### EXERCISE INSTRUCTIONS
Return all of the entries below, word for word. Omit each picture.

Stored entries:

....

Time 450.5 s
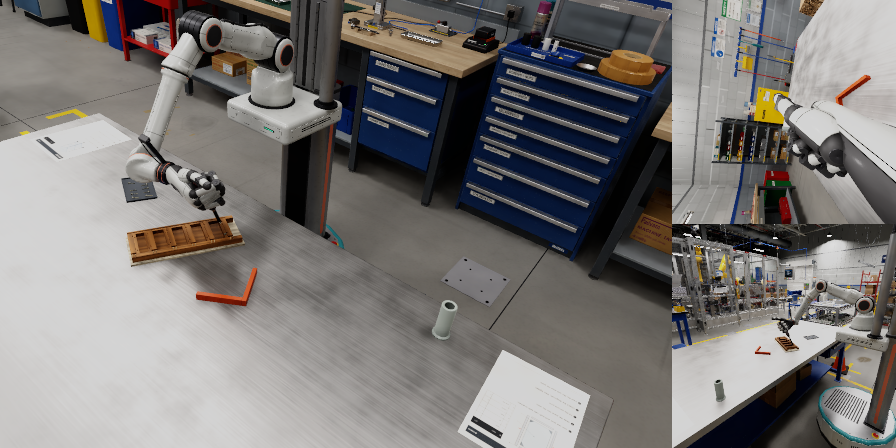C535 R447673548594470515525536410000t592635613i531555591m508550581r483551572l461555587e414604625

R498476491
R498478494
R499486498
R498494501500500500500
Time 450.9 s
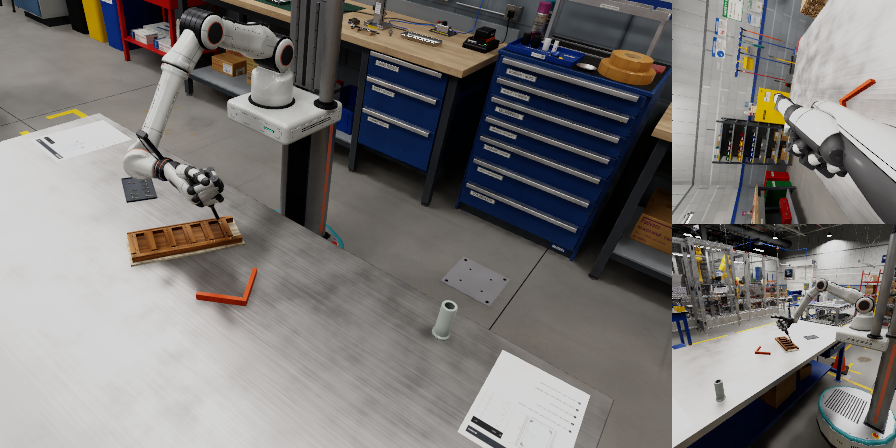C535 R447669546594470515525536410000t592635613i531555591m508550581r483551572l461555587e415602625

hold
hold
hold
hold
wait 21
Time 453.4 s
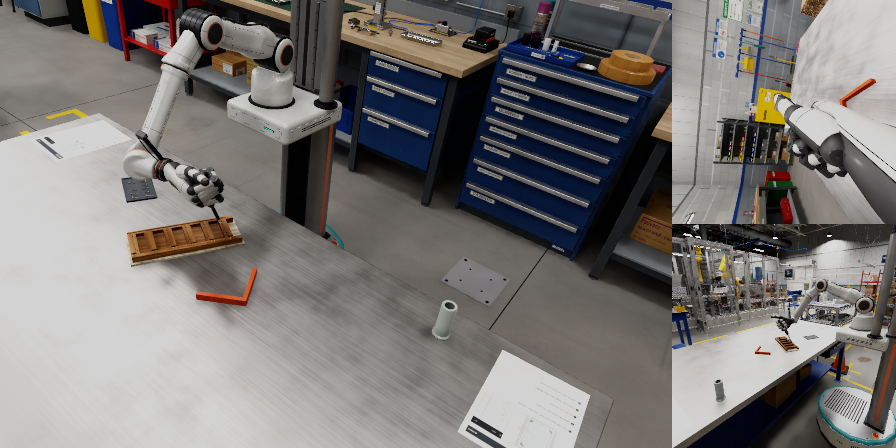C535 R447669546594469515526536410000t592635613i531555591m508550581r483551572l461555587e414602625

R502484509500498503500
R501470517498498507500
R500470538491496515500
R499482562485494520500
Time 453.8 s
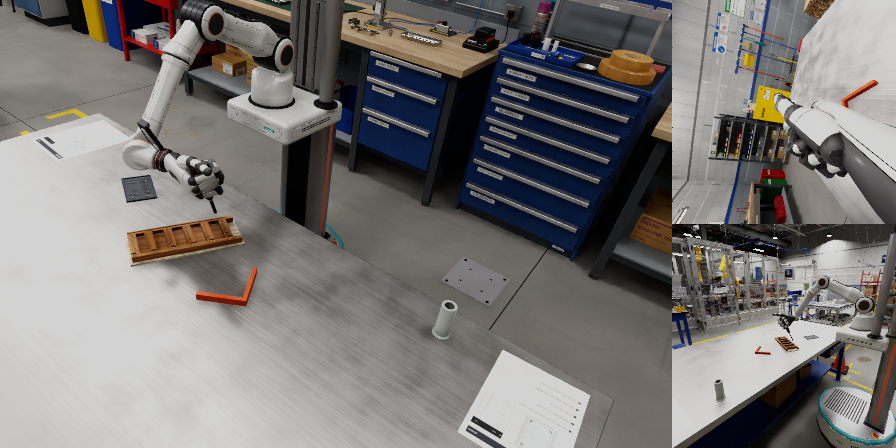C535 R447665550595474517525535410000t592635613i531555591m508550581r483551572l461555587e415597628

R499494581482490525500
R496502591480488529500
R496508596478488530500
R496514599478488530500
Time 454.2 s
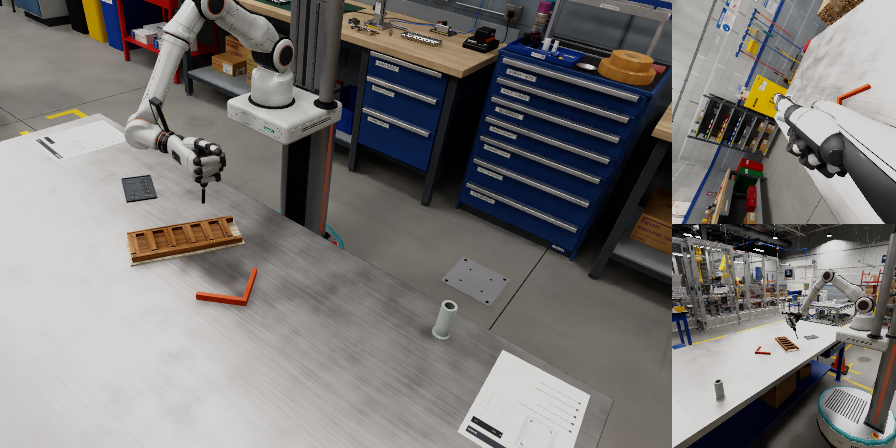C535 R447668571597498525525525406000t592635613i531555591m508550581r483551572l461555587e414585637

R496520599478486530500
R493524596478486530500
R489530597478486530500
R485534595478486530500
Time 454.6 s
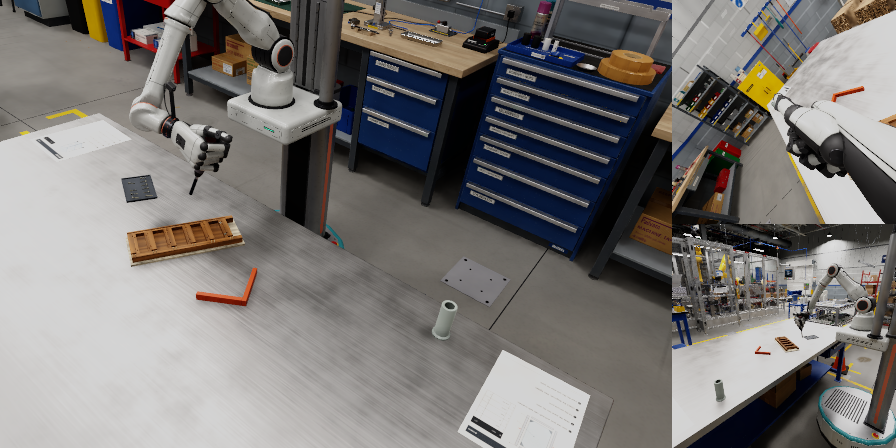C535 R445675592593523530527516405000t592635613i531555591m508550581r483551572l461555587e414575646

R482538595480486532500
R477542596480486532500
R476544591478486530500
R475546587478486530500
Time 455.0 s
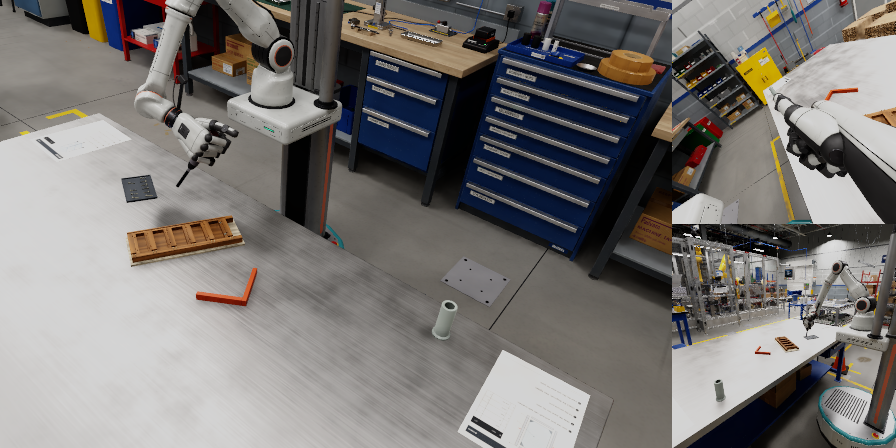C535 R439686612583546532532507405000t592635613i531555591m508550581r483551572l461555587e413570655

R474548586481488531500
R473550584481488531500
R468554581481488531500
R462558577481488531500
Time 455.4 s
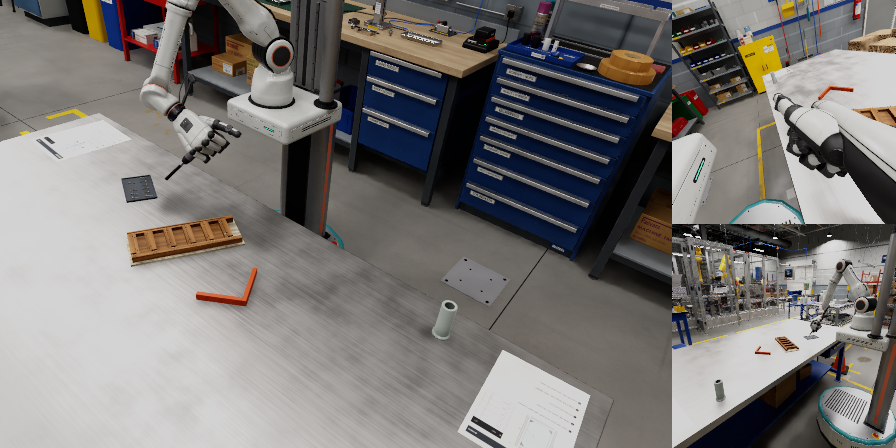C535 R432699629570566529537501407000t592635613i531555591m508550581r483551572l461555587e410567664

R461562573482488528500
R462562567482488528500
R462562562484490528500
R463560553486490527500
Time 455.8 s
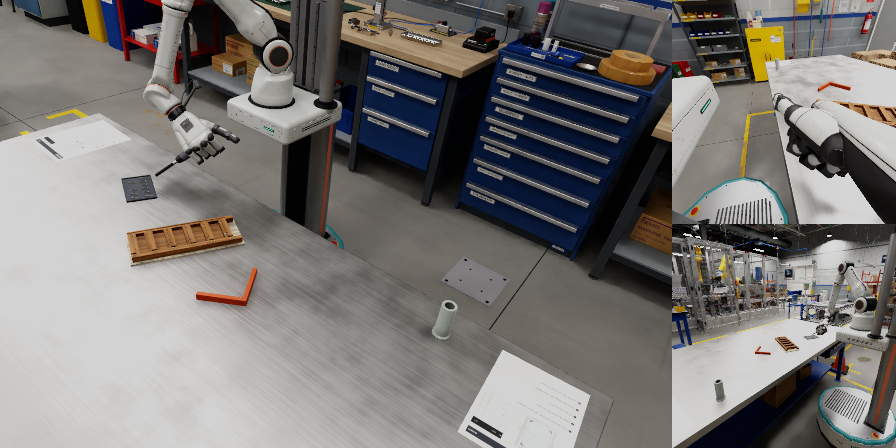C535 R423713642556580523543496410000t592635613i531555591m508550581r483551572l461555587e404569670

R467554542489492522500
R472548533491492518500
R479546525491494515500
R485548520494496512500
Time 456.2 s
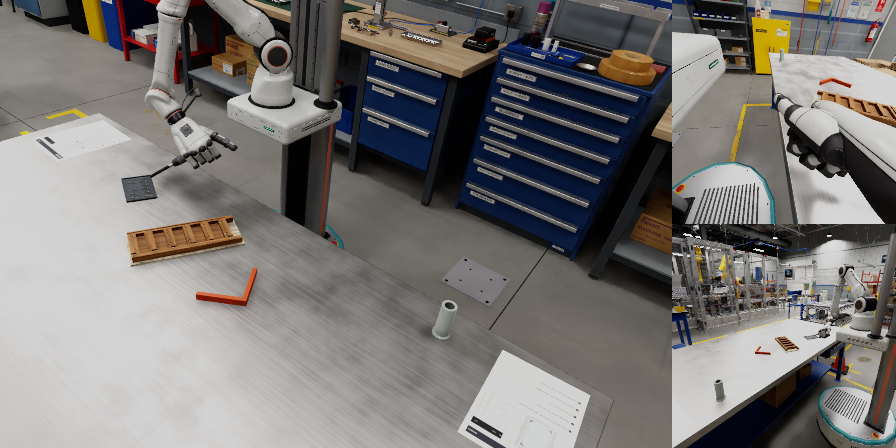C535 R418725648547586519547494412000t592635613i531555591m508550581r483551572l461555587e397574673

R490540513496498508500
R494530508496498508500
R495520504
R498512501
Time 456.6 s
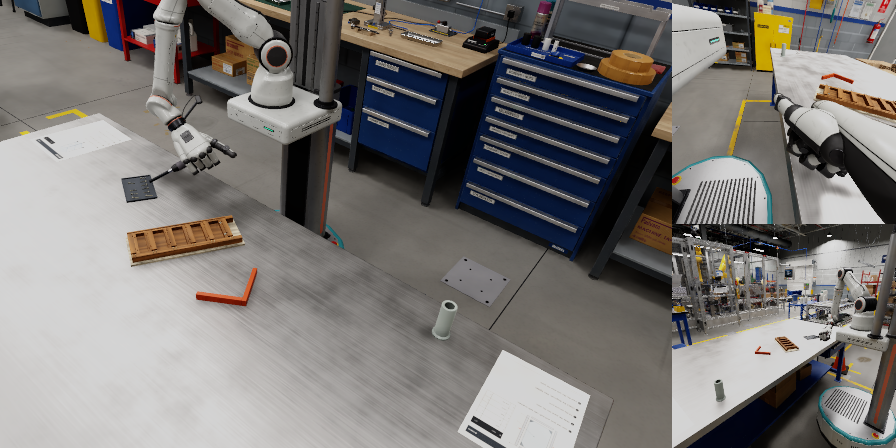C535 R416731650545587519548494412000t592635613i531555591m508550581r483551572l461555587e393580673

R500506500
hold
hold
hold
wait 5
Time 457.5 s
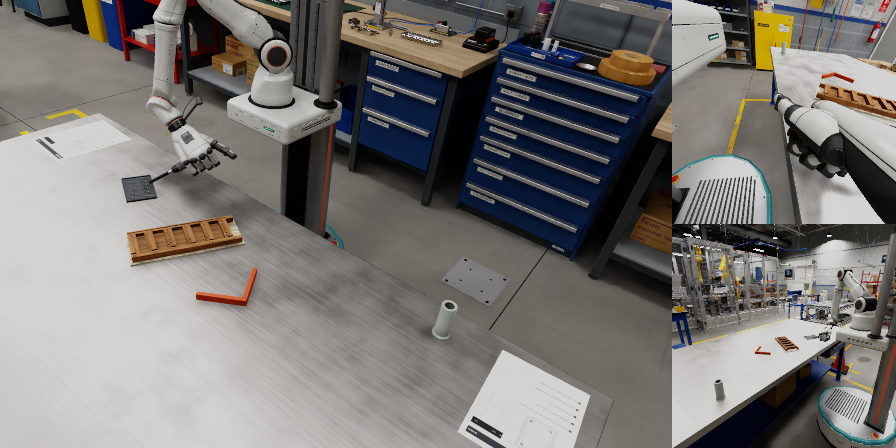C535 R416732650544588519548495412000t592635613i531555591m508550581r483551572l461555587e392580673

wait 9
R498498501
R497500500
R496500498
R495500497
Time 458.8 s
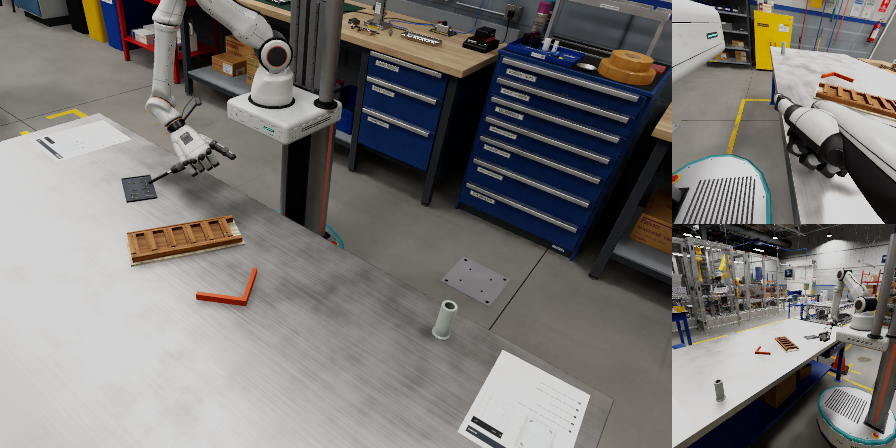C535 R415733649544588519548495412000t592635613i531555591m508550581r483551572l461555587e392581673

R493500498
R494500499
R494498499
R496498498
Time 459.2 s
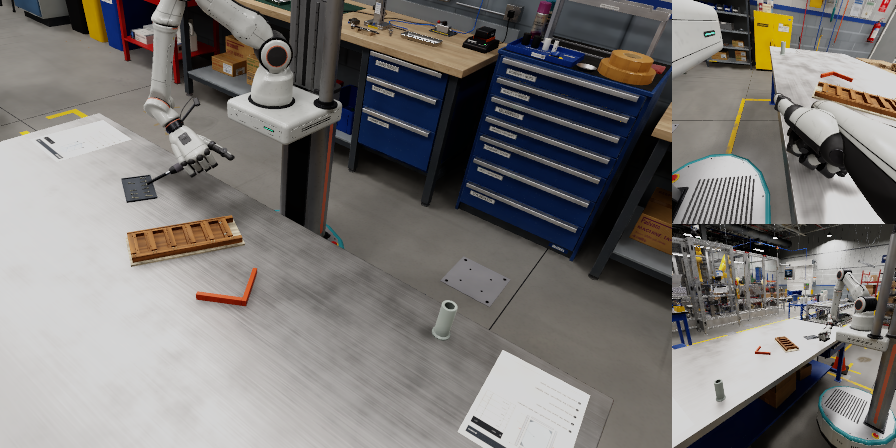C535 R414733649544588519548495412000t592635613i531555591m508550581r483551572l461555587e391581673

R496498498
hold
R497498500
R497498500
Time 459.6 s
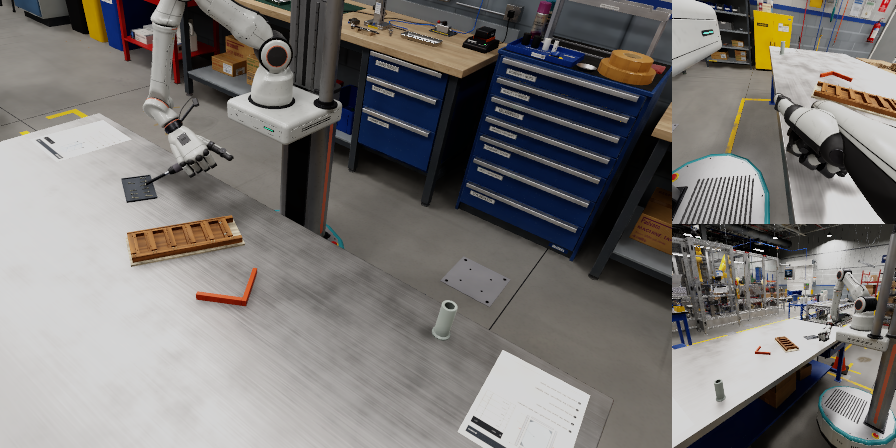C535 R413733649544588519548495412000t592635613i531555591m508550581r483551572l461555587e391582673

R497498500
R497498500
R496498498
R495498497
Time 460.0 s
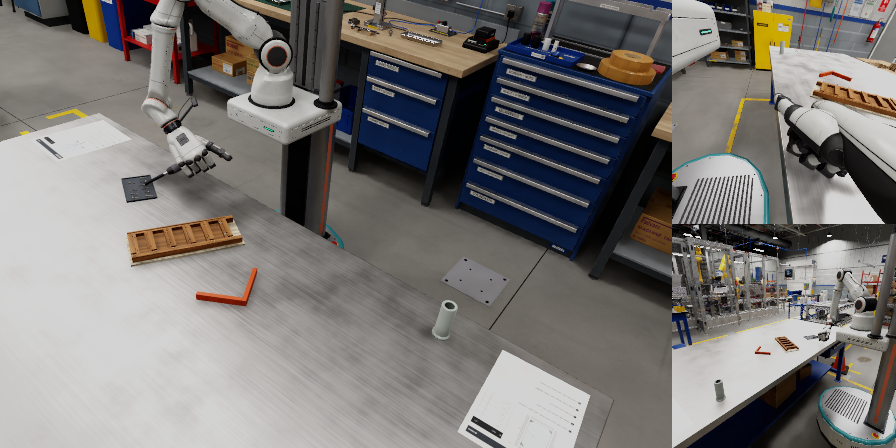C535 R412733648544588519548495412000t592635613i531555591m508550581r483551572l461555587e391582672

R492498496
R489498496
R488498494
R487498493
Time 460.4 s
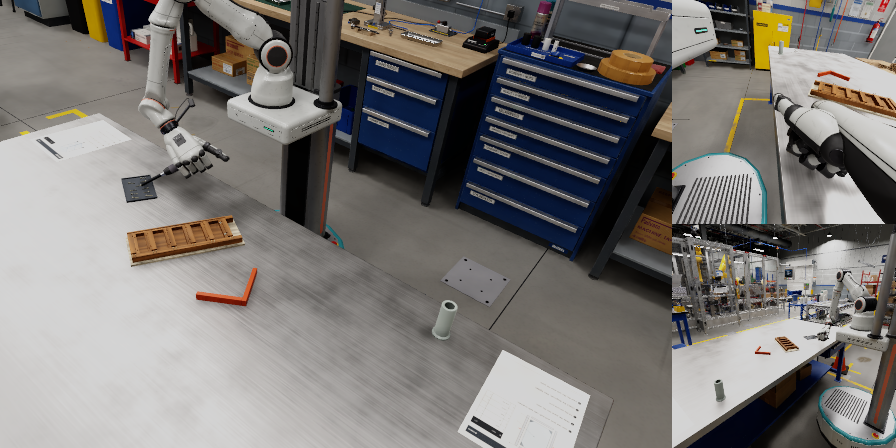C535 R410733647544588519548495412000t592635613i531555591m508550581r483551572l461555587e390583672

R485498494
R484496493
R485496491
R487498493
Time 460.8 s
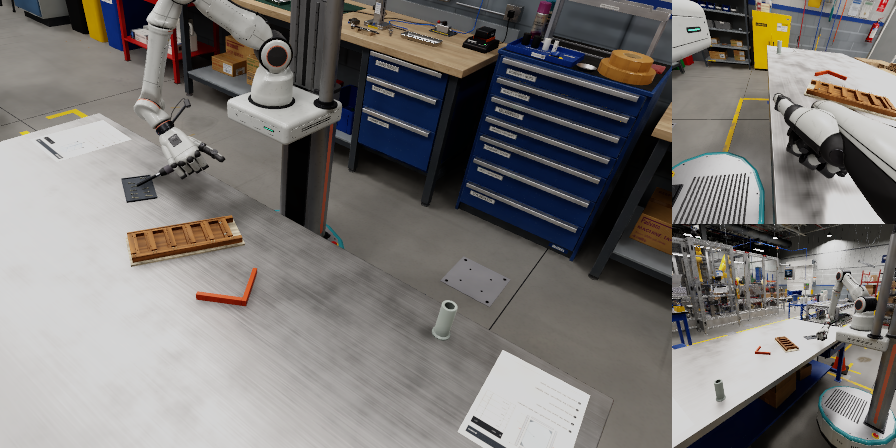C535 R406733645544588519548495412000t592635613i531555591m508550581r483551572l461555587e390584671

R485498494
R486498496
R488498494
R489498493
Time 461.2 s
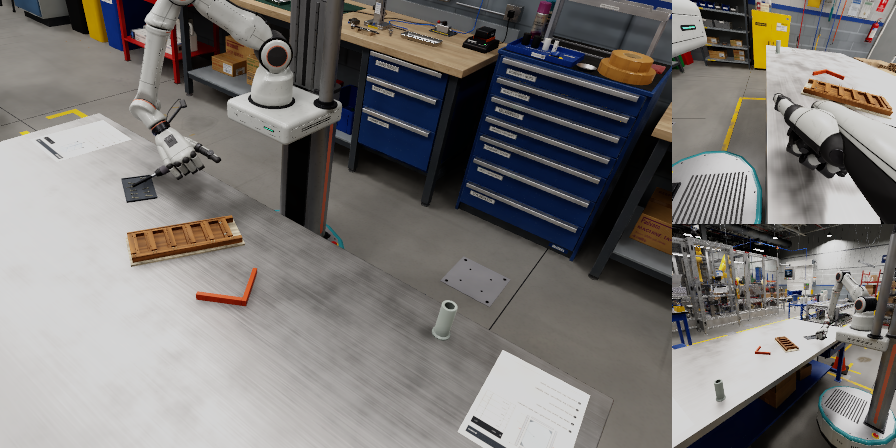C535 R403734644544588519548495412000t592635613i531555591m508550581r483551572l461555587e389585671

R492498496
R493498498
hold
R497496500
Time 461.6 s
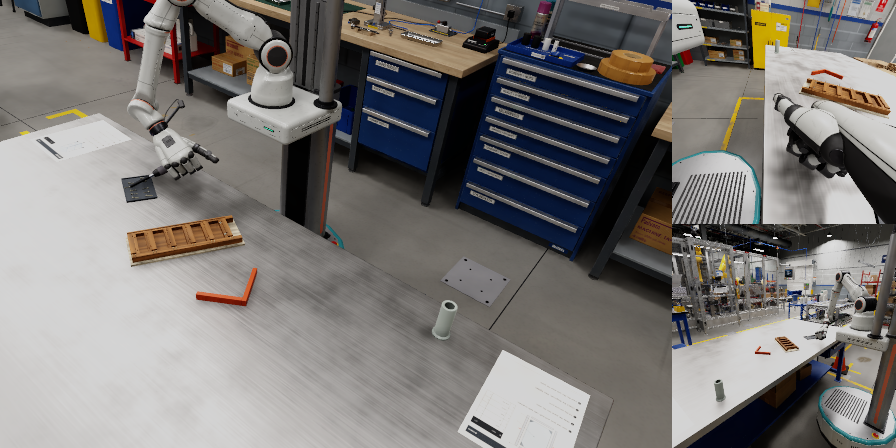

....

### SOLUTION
Time 450.5 s
C535 R447673548594470515525536410000t592635613i531555591m508550581r483551572l461555587e414604625

R498476491
R498478494
R499486498
R498494501500500500500
Time 450.9 s
C535 R447669546594470515525536410000t592635613i531555591m508550581r483551572l461555587e415602625

hold
hold
hold
hold
wait 21
Time 453.4 s
C535 R447669546594469515526536410000t592635613i531555591m508550581r483551572l461555587e414602625

R502484509500498503500
R501470517498498507500
R500470538491496515500
R499482562485494520500
Time 453.8 s
C535 R447665550595474517525535410000t592635613i531555591m508550581r483551572l461555587e415597628

R499494581482490525500
R496502591480488529500
R496508596478488530500
R496514599478488530500
Time 454.2 s
C535 R447668571597498525525525406000t592635613i531555591m508550581r483551572l461555587e414585637

R496520599478486530500
R493524596478486530500
R489530597478486530500
R485534595478486530500
Time 454.6 s
C535 R445675592593523530527516405000t592635613i531555591m508550581r483551572l461555587e414575646

R482538595480486532500
R477542596480486532500
R476544591478486530500
R475546587478486530500
Time 455.0 s
C535 R439686612583546532532507405000t592635613i531555591m508550581r483551572l461555587e413570655

R474548586481488531500
R473550584481488531500
R468554581481488531500
R462558577481488531500
Time 455.4 s
C535 R432699629570566529537501407000t592635613i531555591m508550581r483551572l461555587e410567664

R461562573482488528500
R462562567482488528500
R462562562484490528500
R463560553486490527500
Time 455.8 s
C535 R423713642556580523543496410000t592635613i531555591m508550581r483551572l461555587e404569670

R467554542489492522500
R472548533491492518500
R479546525491494515500
R485548520494496512500
Time 456.2 s
C535 R418725648547586519547494412000t592635613i531555591m508550581r483551572l461555587e397574673

R490540513496498508500
R494530508496498508500
R495520504
R498512501
Time 456.6 s
C535 R416731650545587519548494412000t592635613i531555591m508550581r483551572l461555587e393580673

R500506500
hold
hold
hold
wait 5
Time 457.5 s
C535 R416732650544588519548495412000t592635613i531555591m508550581r483551572l461555587e392580673

wait 9
R498498501
R497500500
R496500498
R495500497
Time 458.8 s
C535 R415733649544588519548495412000t592635613i531555591m508550581r483551572l461555587e392581673

R493500498
R494500499
R494498499
R496498498
Time 459.2 s
C535 R414733649544588519548495412000t592635613i531555591m508550581r483551572l461555587e391581673

R496498498
hold
R497498500
R497498500
Time 459.6 s
C535 R413733649544588519548495412000t592635613i531555591m508550581r483551572l461555587e391582673

R497498500
R497498500
R496498498
R495498497
Time 460.0 s
C535 R412733648544588519548495412000t592635613i531555591m508550581r483551572l461555587e391582672

R492498496
R489498496
R488498494
R487498493
Time 460.4 s
C535 R410733647544588519548495412000t592635613i531555591m508550581r483551572l461555587e390583672

R485498494
R484496493
R485496491
R487498493
Time 460.8 s
C535 R406733645544588519548495412000t592635613i531555591m508550581r483551572l461555587e390584671

R485498494
R486498496
R488498494
R489498493
Time 461.2 s
C535 R403734644544588519548495412000t592635613i531555591m508550581r483551572l461555587e389585671

R492498496
R493498498
hold
R497496500
Time 461.6 s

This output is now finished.